Note: For hybrid codes, I_MPI_PIN_DOMAIN=auto is recommended as it spaces the ranks according to the number of OpenMP threads (OMP_NUM_THREADS). It is not necessary and not recommended to build a rather complicated I_MPI_PIN_PROCESSOR_LIST for hybrid codes (MPI plus OpenMP). To display and to log the pinning and thread affinization at the startup of an application, I_MPI_DEBUG=4 can be used with no performance penalty. The recommended I_MPI_PIN_ORDER=bunch ensures that ranks per node are split as even as possible with respect to sockets (e.g., 36 ranks on a 2x20-core system are put in 2x18 ranks instead of 20+16 ranks).

To achieve a similar placement with OpenMPI, ranks are mapped to "execution slots" (--map-by slot) along with specifying the number of processing elements (PE).
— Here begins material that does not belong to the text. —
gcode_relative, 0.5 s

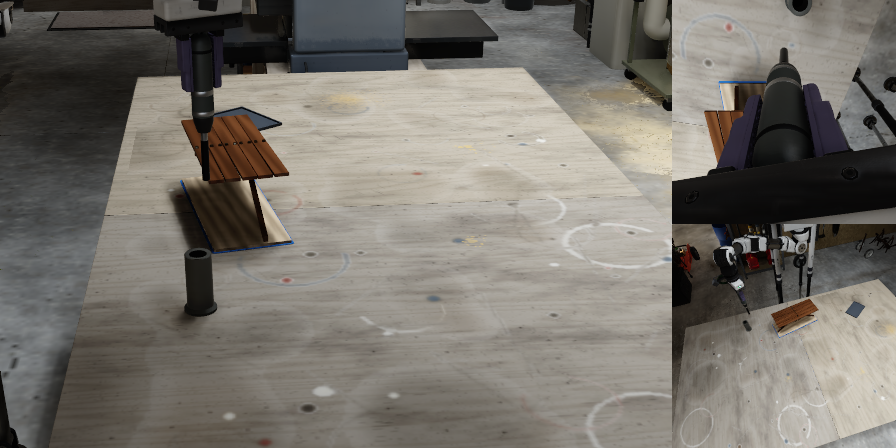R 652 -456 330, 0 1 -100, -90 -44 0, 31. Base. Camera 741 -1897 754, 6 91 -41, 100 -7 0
By default, execution slots are counted in number of physical cores which yields --map-by slot:PE=3 for the same system (mentioned above).

mpirun -np 16 --map-by slot:PE=3 \
  -x OMP_PLACES=threads -x OMP_PROC_BIND=SPREAD \
  -x OMP_NUM_THREADS=6 \
  exe/Linux-x86-64-intelx/cp2k.psmp workload.inp

Note: Intel MPI's I_MPI_PIN_ORDER=bunch to balance the number of ranks between sockets (see above) appears hard to achieve with OpenMPI therefore an undersubscribed system may not be recommended. To display and to log the pinning and thread affinization at the startup of an application, mpirun --report-bindings can be used.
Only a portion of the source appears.